Ignoring carrier detect

Leslie Mikesell les at chinet.chi.il.us
Thu Apr 18 05:59:39 AEST 1991


In article <1991Apr16.131028.10095 at unhd.unh.edu> pss610 at unhd.unh.edu (Paul S Secinaro) writes:
>I have been trying to set up Columbia C-Kermit for use under AT&T SVR3.2.1
>with one major problem.  When I do a 'set line /dev/tty01' command, the
>system hangs completely and I have to reboot.  I think I know what may be
>causing the problem:  The device I'm connected to does not implement any
>control signals except the transmit and recieve lines (TX and RX in RS-232
>jargon).  I believe the hang up may be caused by the lack of a carrier detect
>signal being asserted by the remote device.

>Is there any way to set up a serial port so that it ignores carrier detect
>and other control signals?  The SysAdmin Guide as well as the FAQ for this
>newsgroup mention something about 'modem control' ports, but I'm not sure
>how to set them up or if they'll solve the problem.

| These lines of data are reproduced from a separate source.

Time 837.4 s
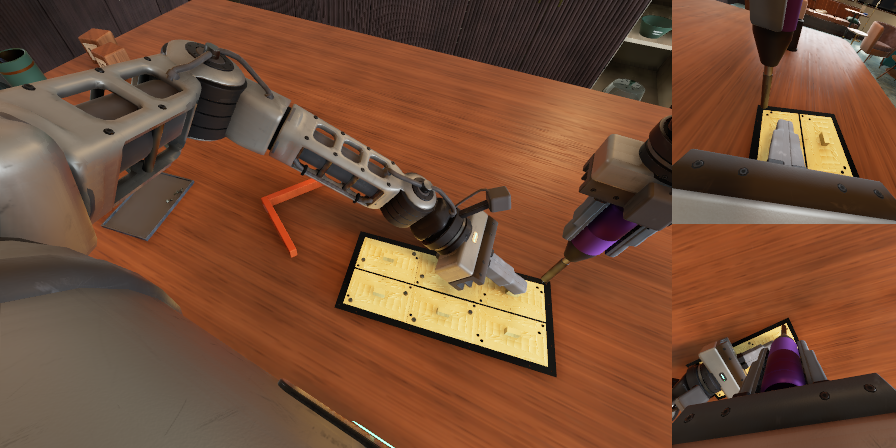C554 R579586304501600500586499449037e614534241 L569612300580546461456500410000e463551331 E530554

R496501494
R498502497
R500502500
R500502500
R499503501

The simple way to deal with this is to loop back your DTR lead to your DCD.
Opening a tty device will always assert DTR and thus supply the needed
DCD for the open to complete.  Remember - hardware is easy...
The software solution involves going into every program and setting
O_NDELAY in the open flags, then using ioctl() to turn on CLOCAL in the
termio struct, then fcntl() to clear the O_NDELAY flag.  I really
wonder about the guys who dreamed this stuff up!  Oh well - kermit
already has most of the code in place and it looks like someone
intended for the command "set modem unknown" to let the script functions
work like the built-in dialers, but it still wants to clear CLOCAL
before letting you connect.  As a quick hack, you can just compile
a version that never clears the CLOCAL bit.